Colloquium | Ivone Margulies

Wednesday, September 14, 2016 - 12:00pm

Ivone Margulies

Cinema’s Existential Arena: Torero (1956), Sophia, Her Own Story (1980) and the Celebrity Reenactment Film.

This talk examines two celebrity biopics: Sophia Loren, Her Own Story, where Loren plays herself and her mother, and Carlo Velo’s Torero (1956), a film that retraces Luis Procuna the Mexican matador, intercutting newsreel footage of the actual Procuna (as well as a host of other bullfighters) with reconstructed scenes of his awaited return to the arena. The obsession with mortality in the Mexican film as well as the uncanny casting of Sophia in a double role signal the anxious relation to finitude foregrounded in self-acted star biopics and dramatized in these films. These stars presences, each in its way temporally out of joint, are my entry to discuss the existential and ontological dimensions of reenactment. Loren’s disturbance of the biopic’s linearity and Torero’s imbalanced composite of newsreel and reenactment, of the biopic and the essay film, announce the interest of reenactment as an elastic form of representation with the capacity to problematize both cinema’s temporal strictures and forms of life representation.

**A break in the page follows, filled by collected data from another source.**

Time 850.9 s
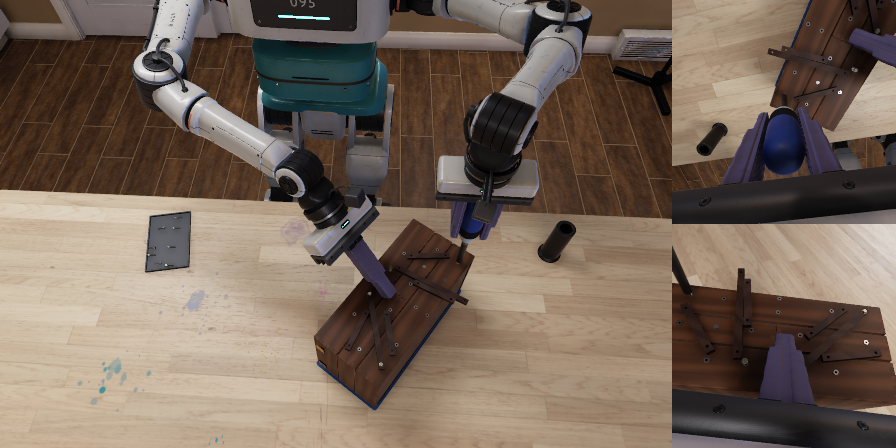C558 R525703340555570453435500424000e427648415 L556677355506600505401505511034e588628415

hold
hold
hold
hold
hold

Ivone Margulies is the author of Nothing Happens: Chantal Akerman’s Hiperrealist Everyday (recently translated into Portuguese) and the editor of Rites of Realism: Essays on Corporeal Cinema. She has published on André Bazin, Eric Rohmer, Jean Rouch as well as on questions of realism and theatricality. She is working in her next book The Real/Actor: Reenactment in post-war Cinema . Margulies teaches film studies at the Film and Media Department in Hunter College, and at the Graduate Center in the Theatre Ph.D and in the Film Studies Certificate Program.